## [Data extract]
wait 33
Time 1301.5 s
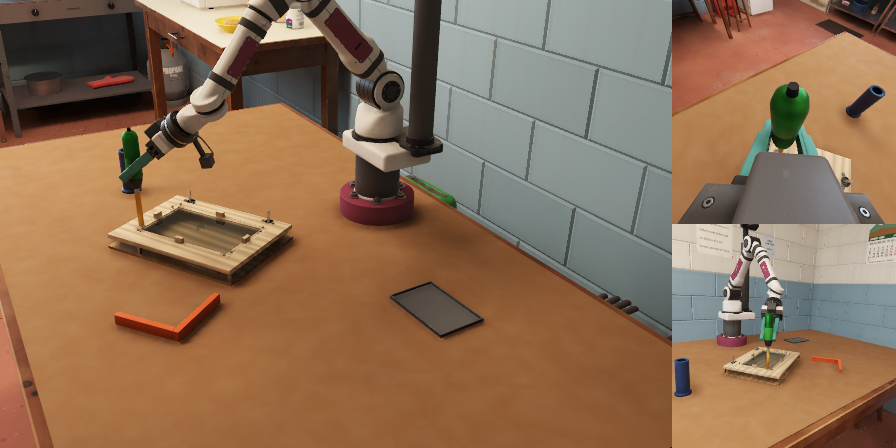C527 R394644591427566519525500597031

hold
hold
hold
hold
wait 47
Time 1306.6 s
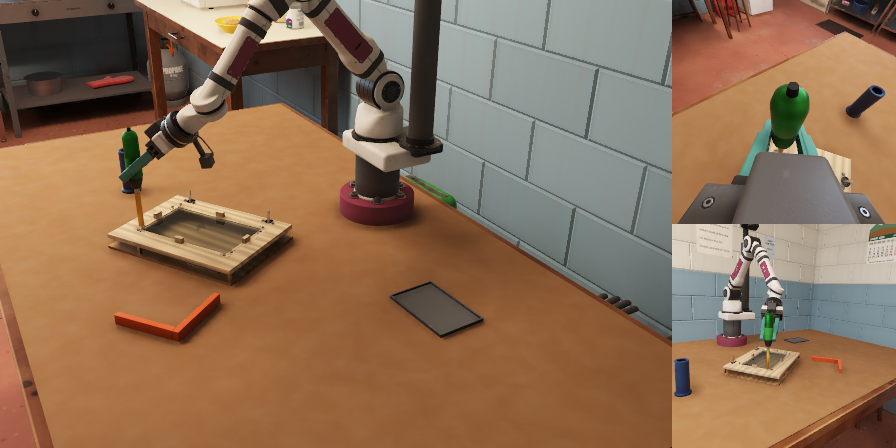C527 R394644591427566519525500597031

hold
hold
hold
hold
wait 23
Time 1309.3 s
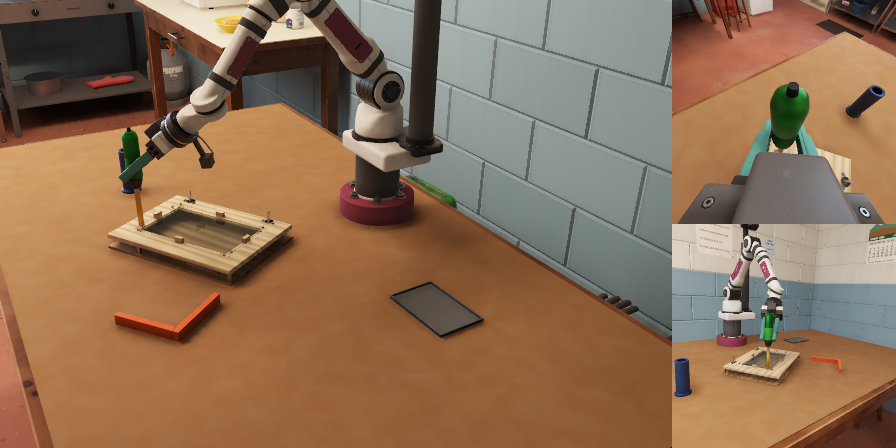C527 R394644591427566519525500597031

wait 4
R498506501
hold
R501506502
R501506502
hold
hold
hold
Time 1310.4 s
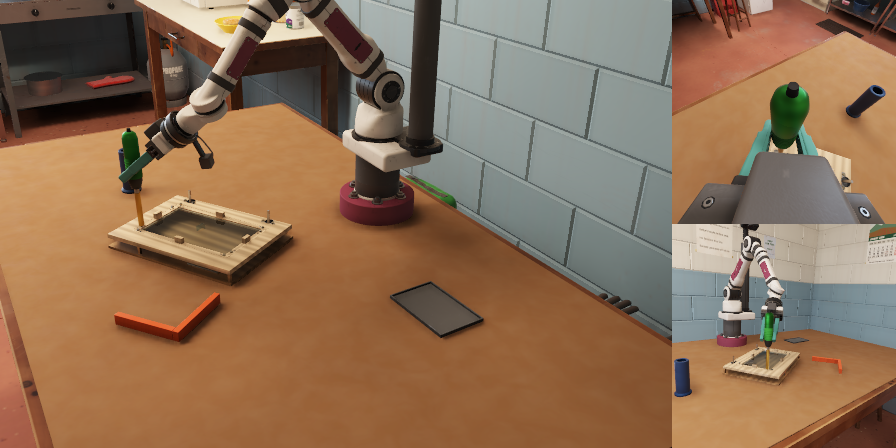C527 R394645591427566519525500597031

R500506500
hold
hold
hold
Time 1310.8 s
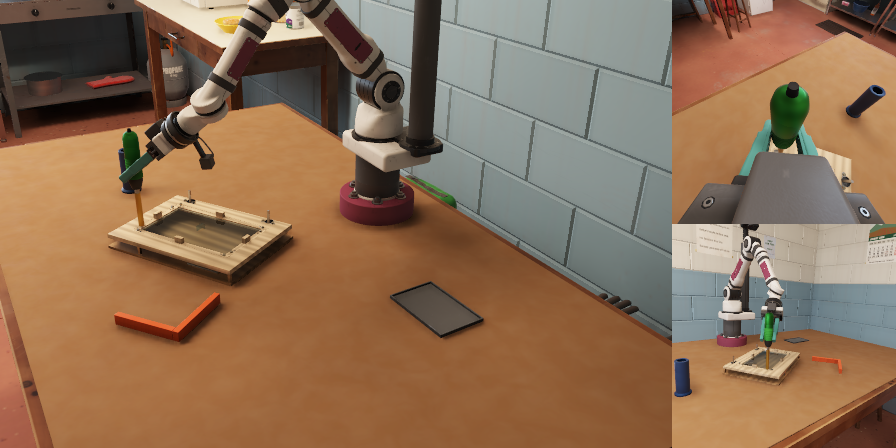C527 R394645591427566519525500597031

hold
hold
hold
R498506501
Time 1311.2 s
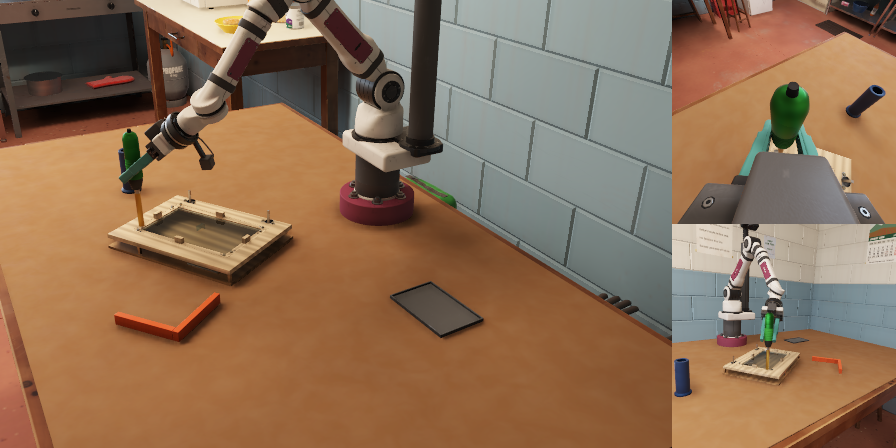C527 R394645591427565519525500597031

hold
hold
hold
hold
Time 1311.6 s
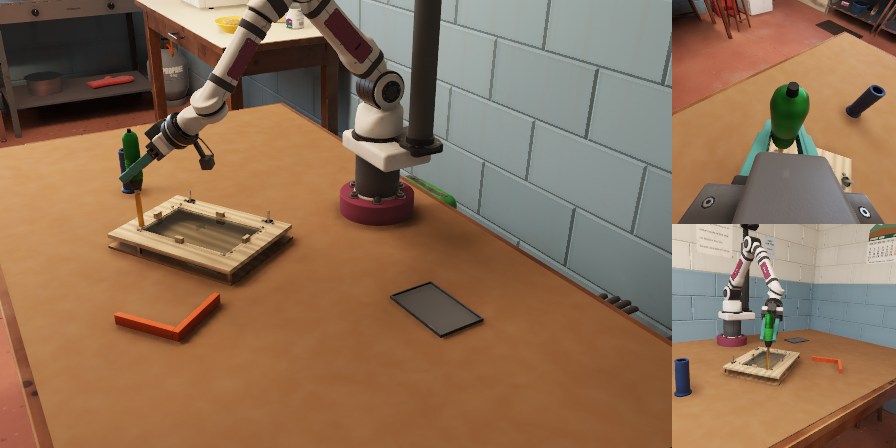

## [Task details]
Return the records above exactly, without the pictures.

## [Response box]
wait 33
Time 1301.5 s
C527 R394644591427566519525500597031

hold
hold
hold
hold
wait 47
Time 1306.6 s
C527 R394644591427566519525500597031

hold
hold
hold
hold
wait 23
Time 1309.3 s
C527 R394644591427566519525500597031

wait 4
R498506501
hold
R501506502
R501506502
hold
hold
hold
Time 1310.4 s
C527 R394645591427566519525500597031

R500506500
hold
hold
hold
Time 1310.8 s
C527 R394645591427566519525500597031

hold
hold
hold
R498506501
Time 1311.2 s
C527 R394645591427565519525500597031

hold
hold
hold
hold
Time 1311.6 s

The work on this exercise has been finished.